A chain of command that starts in the Oval Office with the decision makers ends with a 18-year-old kid holding a rifle standing at a checkpoint.
In 1983, it was the young Marines who could only watch as the truck hurtled past them - not knowing if it was full of explosives or just had bad suspension.
‘You put troops in a tactically disadvantageous, essentially untenable position.
‘Both situations (Beirut and Kabul) are so heartbreaking. There are multi-generational impacts to decisions being made in the White House.
‘But what gives me hope is that there was a similar response by the people on the ground.
‘When people were blown off their feet or were hurt, they ran to the sound of that explosion to try to save as many of their brothers in arms as possible.’
Carr wanted the people still living with the emotional and physical trauma of the day to be at the center of the story.
Howell, now an intensive care unit nurse, told DailyMail.com he is still blind in one eye because of the blast.
But a moment that will always stick with him was when a Marine lying under concrete blocks threw rocks at him to get him to get his attention, and when another was given CPR as he was flown to Germany for treatment.
He saved one man by sliding down a huge concrete slab and pushing it aside after he heard a voice asking for help.
Carr also wanted to tell the story of the family members who have an empty seat at the table still living with the loss.
He wants readers to learn the heroism of U.S. service members who continued to do their job when they were put in an untenable position, through no fault of their own.
Scott, a historian and author of multiple books on the Second World War, agrees the barracks bombing is the genesis of the dynamics we see in the Middle East today.
The Iranian proxies that have caused tensions in the region to the brink of an all-out war were in their infancy, including Hezbollah that was founded just two years earlier.
‘At that point, the Cold War is winding down. Its going to be over in about a decade, and youre going to see that the American global emphasis is going to shift to the Middle East, even though we didnt quite realize it at the time,’ he told DailyMail.com.
‘Iran drew a very important lesson from (the bombing) because what theyre going to see is that, for a relatively inexpensive investment - a truck, some explosives and a single life - you can affect massive change for a superpower like the United States.

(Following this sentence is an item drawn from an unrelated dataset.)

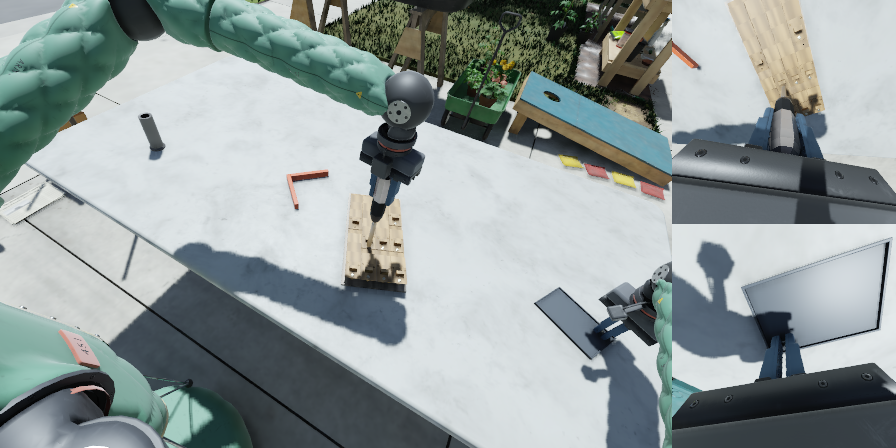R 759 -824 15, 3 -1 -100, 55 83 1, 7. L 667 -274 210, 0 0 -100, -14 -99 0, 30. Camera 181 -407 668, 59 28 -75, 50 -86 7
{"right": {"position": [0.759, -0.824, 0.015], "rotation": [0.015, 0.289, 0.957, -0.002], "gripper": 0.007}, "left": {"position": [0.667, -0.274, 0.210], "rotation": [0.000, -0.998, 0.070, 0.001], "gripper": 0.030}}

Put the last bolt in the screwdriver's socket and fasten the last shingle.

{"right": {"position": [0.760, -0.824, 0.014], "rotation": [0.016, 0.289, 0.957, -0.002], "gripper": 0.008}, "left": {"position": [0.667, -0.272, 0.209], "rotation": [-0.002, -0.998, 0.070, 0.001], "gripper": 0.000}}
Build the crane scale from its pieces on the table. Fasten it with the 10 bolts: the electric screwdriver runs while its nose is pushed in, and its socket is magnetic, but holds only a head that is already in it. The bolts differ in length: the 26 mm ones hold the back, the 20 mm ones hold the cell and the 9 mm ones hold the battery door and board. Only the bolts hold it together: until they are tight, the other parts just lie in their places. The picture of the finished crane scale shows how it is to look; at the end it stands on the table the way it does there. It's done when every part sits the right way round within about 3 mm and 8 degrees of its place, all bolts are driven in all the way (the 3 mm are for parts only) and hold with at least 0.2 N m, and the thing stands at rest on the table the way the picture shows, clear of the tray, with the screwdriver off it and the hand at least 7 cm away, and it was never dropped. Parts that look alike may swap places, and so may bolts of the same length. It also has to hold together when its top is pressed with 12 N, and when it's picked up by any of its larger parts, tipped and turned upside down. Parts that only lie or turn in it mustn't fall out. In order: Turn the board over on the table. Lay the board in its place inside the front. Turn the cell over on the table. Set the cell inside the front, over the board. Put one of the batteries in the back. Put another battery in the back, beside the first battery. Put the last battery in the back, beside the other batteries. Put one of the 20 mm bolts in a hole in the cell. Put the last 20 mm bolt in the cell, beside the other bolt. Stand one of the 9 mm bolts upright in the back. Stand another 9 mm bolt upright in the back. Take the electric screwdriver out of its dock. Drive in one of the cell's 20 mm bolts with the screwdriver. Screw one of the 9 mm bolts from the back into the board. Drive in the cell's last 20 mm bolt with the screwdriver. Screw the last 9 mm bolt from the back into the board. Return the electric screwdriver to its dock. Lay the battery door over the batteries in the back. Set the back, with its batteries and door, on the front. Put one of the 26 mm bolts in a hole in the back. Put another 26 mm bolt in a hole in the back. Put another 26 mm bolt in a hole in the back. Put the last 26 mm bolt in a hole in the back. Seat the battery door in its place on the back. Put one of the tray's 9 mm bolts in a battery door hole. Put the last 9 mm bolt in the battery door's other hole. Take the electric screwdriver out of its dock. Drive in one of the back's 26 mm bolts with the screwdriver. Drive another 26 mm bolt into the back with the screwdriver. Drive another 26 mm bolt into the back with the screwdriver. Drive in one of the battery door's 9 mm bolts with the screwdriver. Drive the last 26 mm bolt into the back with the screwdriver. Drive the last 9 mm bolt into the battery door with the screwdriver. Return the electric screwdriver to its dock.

The memories of the Beirut bombing came flooding back last week when Israeli forces announced that Hezbollah commander and attack potter Ibrahim Aqil had been killed in an airstrike
‘In the end, we left, and we left Lebanon to fall into disarray and become a hotbed for Hezbollah to then rise up and become the important political player that they are today.’

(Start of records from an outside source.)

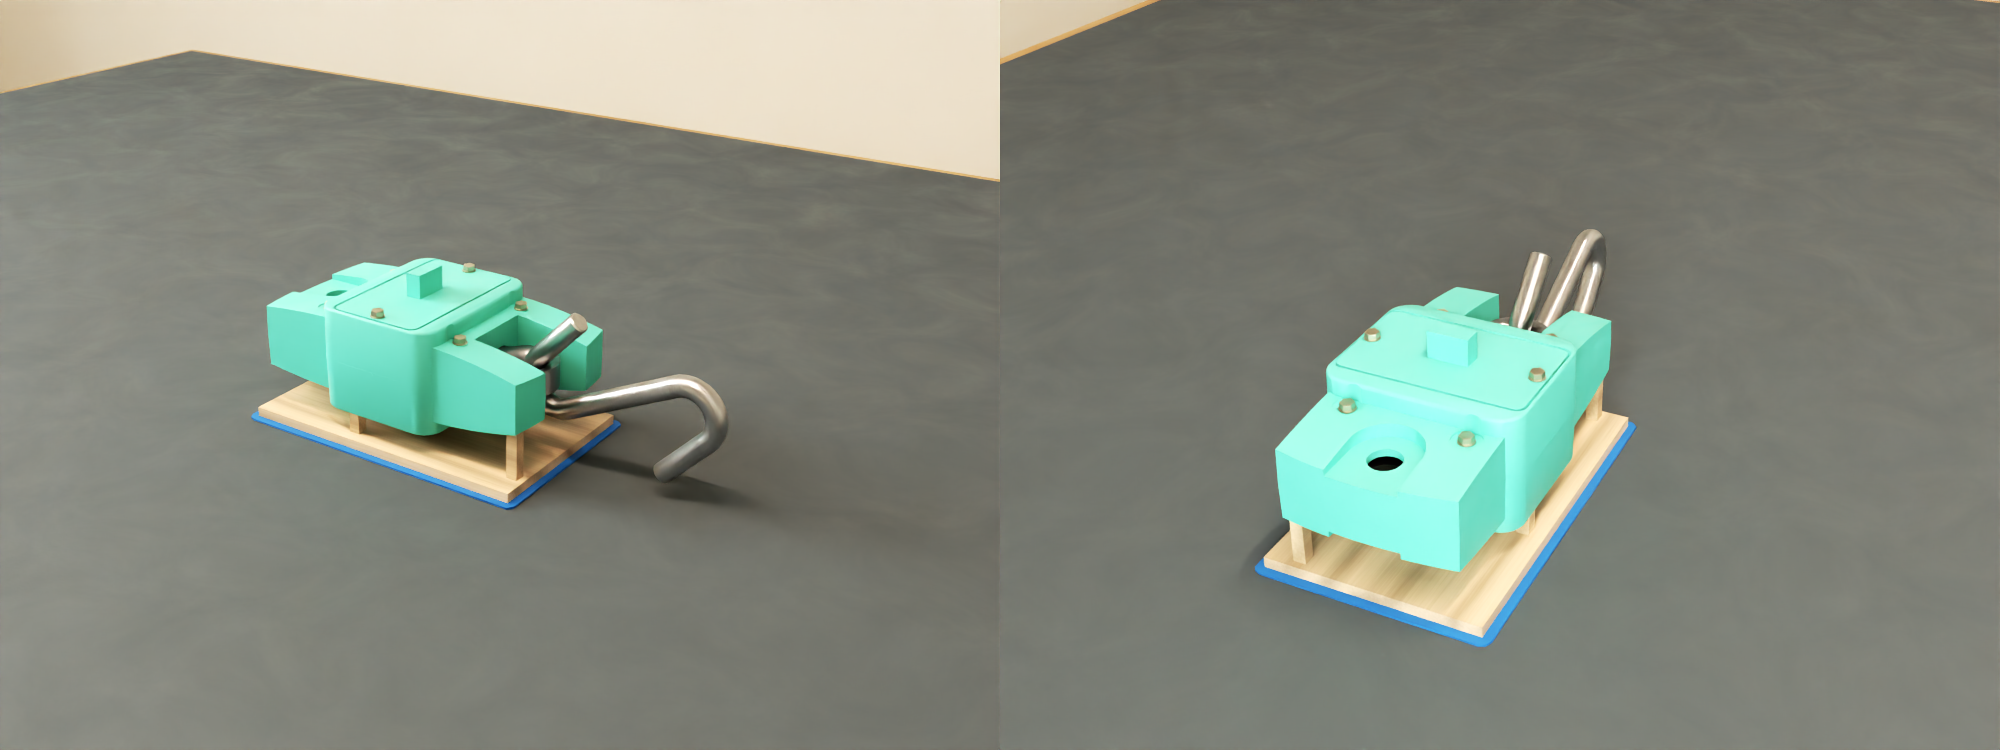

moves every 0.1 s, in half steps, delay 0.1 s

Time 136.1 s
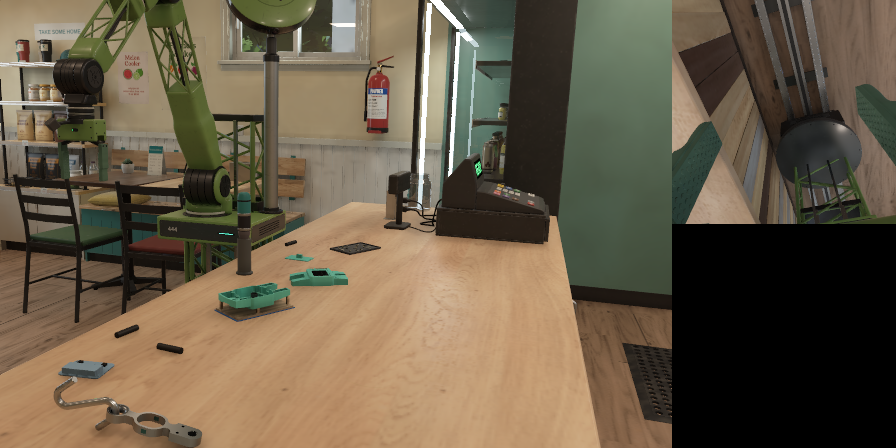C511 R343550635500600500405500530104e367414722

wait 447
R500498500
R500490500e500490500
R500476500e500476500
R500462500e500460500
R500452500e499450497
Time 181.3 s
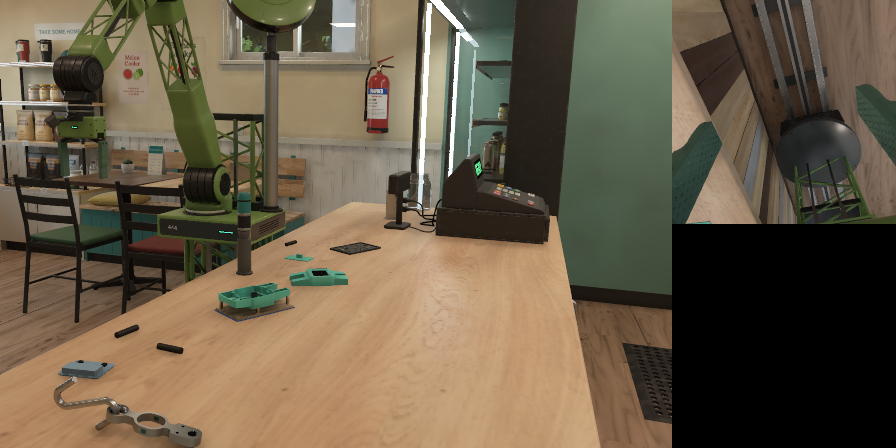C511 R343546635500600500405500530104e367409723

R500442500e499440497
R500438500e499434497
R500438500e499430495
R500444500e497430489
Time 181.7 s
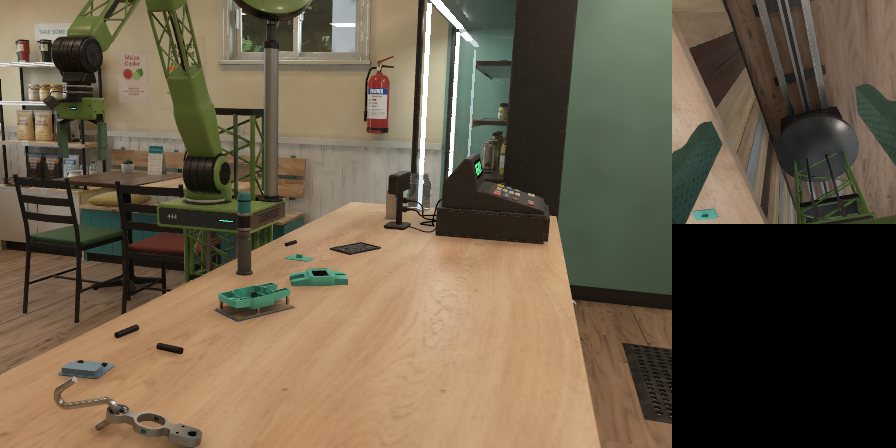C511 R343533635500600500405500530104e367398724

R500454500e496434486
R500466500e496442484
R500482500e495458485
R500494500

In his research for the book, he remembers the extraordinary cooperation from the veterans and the families of the victims.

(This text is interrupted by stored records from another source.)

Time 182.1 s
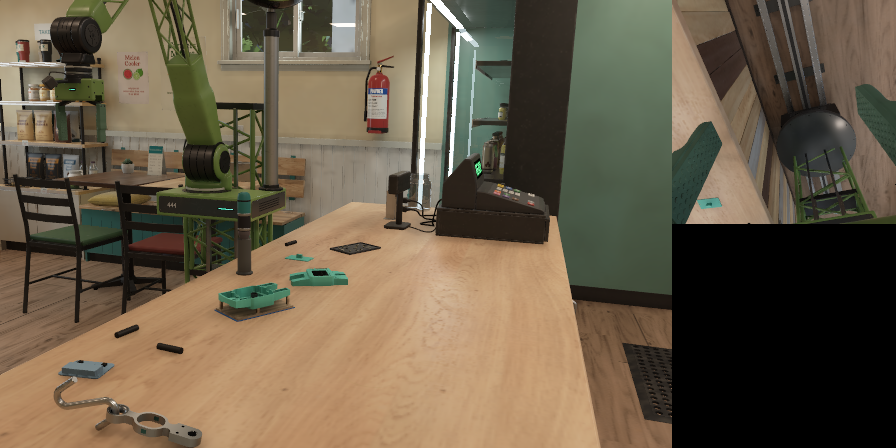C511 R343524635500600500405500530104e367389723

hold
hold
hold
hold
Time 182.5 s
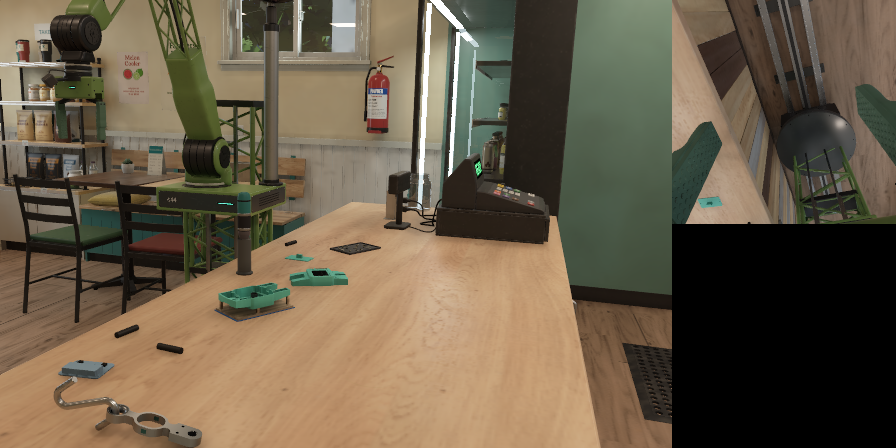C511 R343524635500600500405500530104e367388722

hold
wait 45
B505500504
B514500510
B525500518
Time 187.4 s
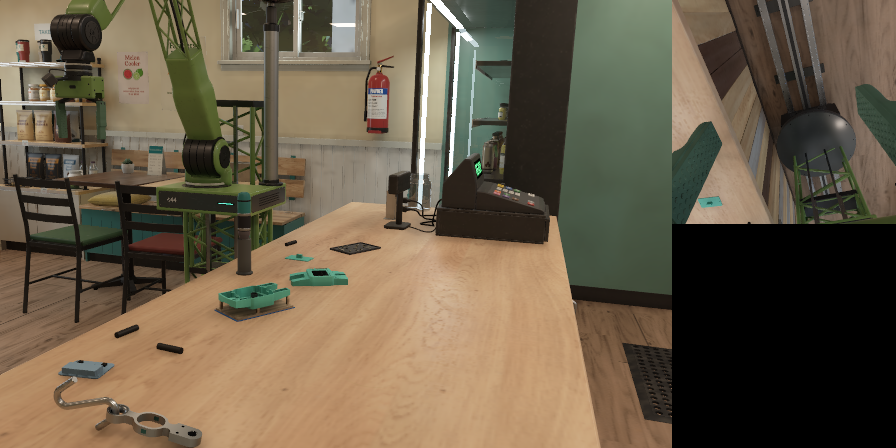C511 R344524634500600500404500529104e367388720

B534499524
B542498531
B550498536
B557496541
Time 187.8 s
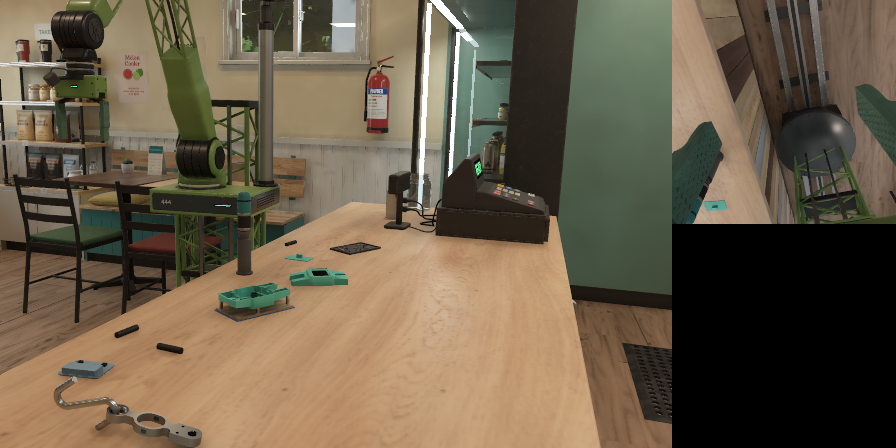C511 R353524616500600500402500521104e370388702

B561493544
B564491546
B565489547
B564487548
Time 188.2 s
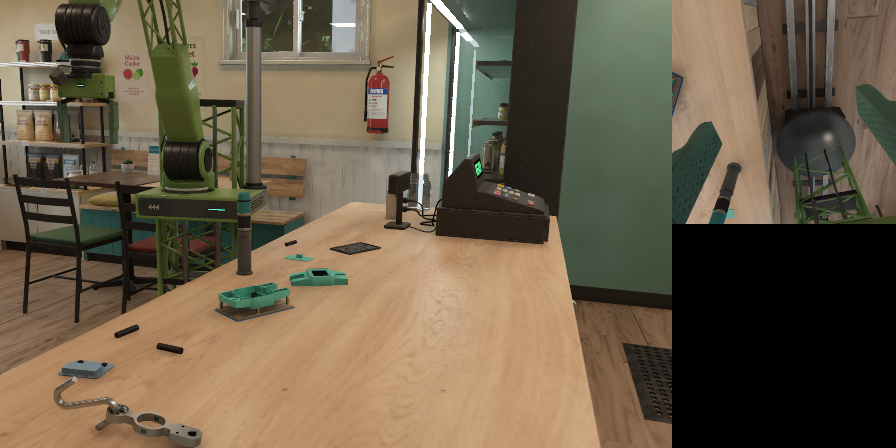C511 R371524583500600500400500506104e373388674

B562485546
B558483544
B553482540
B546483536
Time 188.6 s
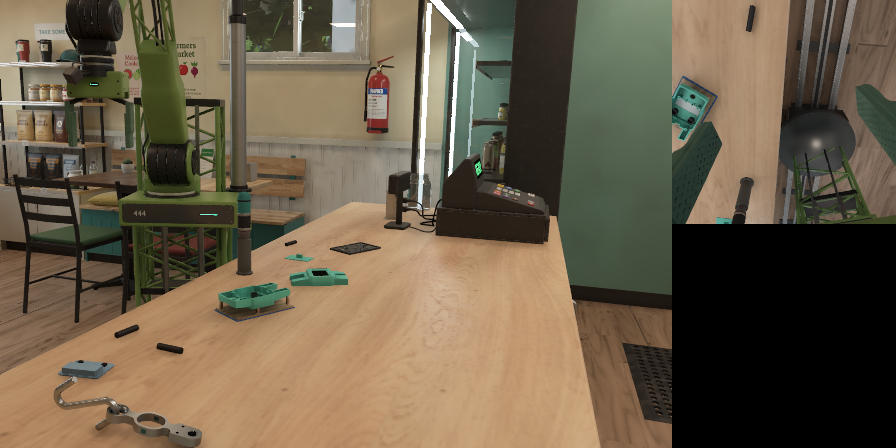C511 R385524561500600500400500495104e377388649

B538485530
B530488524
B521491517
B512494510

‘We wanted to get as many voices in there as we could and really make this their story, because thats what it is.’
‘These men were regular guys, regular Joes that were sent out there to do a job, and they were dedicated to getting that job done,’ Don Howell added.
‘These guys are really good dudes, not as Marines, but just genuinely good fellas.
‘They were compassionate towards each other. Thats something that I would like for readers to understand.’
The barracks bombing was considered a failure among the Marines. The security was woeful and Americans ended up paying the price in blood.
But the sentiment among veterans that they were in it together still rings true.
At the 40th anniversary of the attacks last year, one man told Marine Col. Timothy J. Geraghty, the commanding officer in Beirut, that he would follow him anywhere.
Targeted: Beirut is the first in a series of non-fiction books from Carr and Scott analyzing some of the devastating attacks that have shaped history.
The next, they say, will be announced soon.
The foundation is the incredible stories they uncovered from the rubble of Beirut.